By: Olle ten Cate, PhD

From: Gin et al. 2024 (1)

In this blog I want to focus on the position and autonomy of patients in the clinical training environment and signal a lack of guidelines to navigate the interests of all parties involved.

In teaching hospitals, entrustment with patient care tasks can be regarded as a six-way street. Trainees providing care must be trusted by their supervisors and by patients, i.e. those under formal care by supervising clinicians. Supervisors must be trusted by their trainees, attending physicians must also be trusted by their patients, i.e. to organize the care in a best possible way, including the engagement of trainees and other care providers, and patients must be trusted to cooperate with care providers; both with their own attending physician and with any auxiliary trainees. These streets reflect transactional dynamics that puts one party in the position of some vulnerability, having to rely on the other’s competence and benevolence to provide a service.(2)

The walkability of the streets is not similar in all directions. Trainees who are asked (and trusted) by supervisors to care for patient usually cannot say no (they are paid and the activity counts towards their educational progress). A supervisor, asked by a trainee to come and help out under ‘indirect supervision’ may say no, but only if they are convinced that this decline does not hurt the trainee or the patient. Patients usually have the legal possibility to say no if asked to be attended by a trainee but will often not be aware of the difference between a senior medical student, a resident physician, a fellow in subspecialty training, or a fully licensed and certified attending staff member. And, they may not be aware of any option to say no. If patients en masse would say no to contributing to training, much of training and much of health care would stop. In many countries, a substantial amount of health care is provided by trainees who are not certified to work unsupervised. Strikes of medical trainees, as recently happened in the UK and South Korea, have shown how severely disrupted health care can become without trainees. Is patient cooperation with education on the decline? We don’t know, but some authors report frequent refusal.(3)

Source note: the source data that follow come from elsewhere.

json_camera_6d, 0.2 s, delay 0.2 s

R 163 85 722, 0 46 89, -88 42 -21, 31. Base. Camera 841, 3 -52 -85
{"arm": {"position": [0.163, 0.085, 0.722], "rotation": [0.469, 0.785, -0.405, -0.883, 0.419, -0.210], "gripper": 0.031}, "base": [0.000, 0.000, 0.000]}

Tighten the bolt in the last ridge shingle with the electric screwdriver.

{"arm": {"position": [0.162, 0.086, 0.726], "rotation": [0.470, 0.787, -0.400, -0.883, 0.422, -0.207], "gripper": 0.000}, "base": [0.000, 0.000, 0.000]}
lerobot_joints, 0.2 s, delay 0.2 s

Triggered by a workshop during the Association of Medical Schools in Europe annual conference in October 2025 in Olomouc, Czech Republic, on bioethics of patient involvement in education (using a UNESCO framework(4)), it struck me that patients’ role in consenting to be cared for by a trainee was not discussed. I decided to devote an upcoming editorial to it.(5) Concurrent with it, The Clinical Teacher published the above perspective paper on patient denial of engagement in education.(3) An ICBE blog on the topic seems timely. Patient consent with medical procedures and treatments is well founded in UNESCO’s rules, but the consent to be attended by a trainee is rather implicit. It is common to ask patient consent for explicit educational events, such as bedside teaching, skills lab training, occasional curriculum development committees (6,7), but the vast majority of instances of patient involvement in education happens when they are attended by a trainee instead of by a licensed and certified professional is the only patient contribution to training.

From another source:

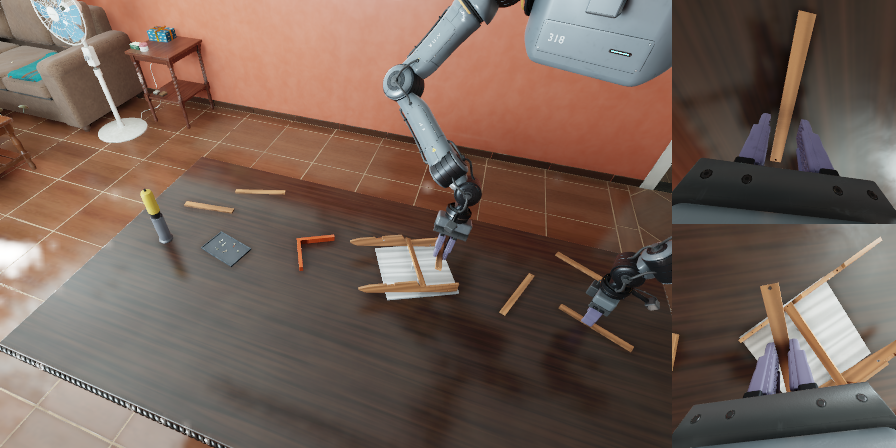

Why is this a timely topic? The philosophy of CBME, as operationalized through entrustable professional activities, involves, prominently, the explicit entrustment with patient care tasks during training. The educational and motivational value, patient safety, and supervision level associated with entrustment are themes that begin to feature prominently in the literature. The role of patient consent in the triad of supervisor-trainee-patient has not received much attention.

Educators and hospital contexts have, usually unwritten, rules and habits (such as “all patients who walk in a university medical center should anticipate being attended by supervised trainees”). Such rules belong to the domain of bioethics.  UNESCO’s bioethics rules include basic rights of autonomy, active consent, and a reasonable balance between benefit and harm and thus the right to say no. Saying no may serve an individual interest but collide with a collective interest of educating future professionals. It is not likely that a patient would easily consent to being the first patient for a trainee to perform a specific procedure, yet this regularly happens–and must happen. Training is impossible without “first times”—first time with supervision, first time without supervision. In most cases, patients will not know this.

Here is where we have a lack of bioethical guidelines, to help clinician educators, trainees and patient, to navigate diverse interests to optimize the six-way streets of trust, as a condition for medical training, of for that matter, any training of health care professionals with patient care tasks. Supporting the call in my editorial, I would like to invite HPE scholars and ethicists to develop such guidelines, answering questions like:

As CBME and explicit entrustment decisions become prevalent, continued reliance on implicit consent and local custom feels increasingly uneasy. If trust in clinical education is indeed a six-way street, then it might be time to make its ethical rules explicit and help hospitals, educators, trainees and patients navigate this area; it may be time to establish guidelines.

Refrences:

  1. Gin BC, Holzhausen Y, Khursigara-Slattery N, Chen HC, Schumacher DJ, ten Cate O. Theoretical foundations of trust and entrustment in health professions education. In: ten Cate O, Burch VC, Chen HC, Chou FC, Hennus MP, editors. Entrustable Professional Activities and Entrustment Decision-Making in Health Professions Education. Ubiquity Press; 2024. p. 35–50.
  2. Mayer RC, Davis JH, Schoorman FD. An integrative model of organizational trust. The Academy of Management Review. 1995 Jul;20(3):709–34.
  3. Gitti SA, Al-den SSB, Abbas AF. When patients say no: rethinking refusal in bedside medical education. Clin Teach. 2025;22(6):e70235.
  4. Matsuura K. Universal Declaration on Bioethics and Human Rights. Paris: UNESCO; 2005.
  5. ten Cate O. Bioethics of patient involvement in clinical education, a call for guidelines. Journal of Health Professions Education and Innovation. 2025 Nov 1;2(4):1–3.
  6. Eijkelboom C, Brouwers M, Frenkel J, van Gurp P, Jaarsma D, de Jonge R, et al. Twelve tips for patient involvement in health professions education. Patient Educ Couns. 2023 Jan;106:92–7.
  7. Young M, Kline C, Towle A. A checklist for involving patients in educational activities. Clin Teach. 2025 Dec;22(6):e70282.

About the Author:

Olle ten Cate, PhD, is an emeritus professor of medical education at University Medical Center Utrecht, the Netherlands.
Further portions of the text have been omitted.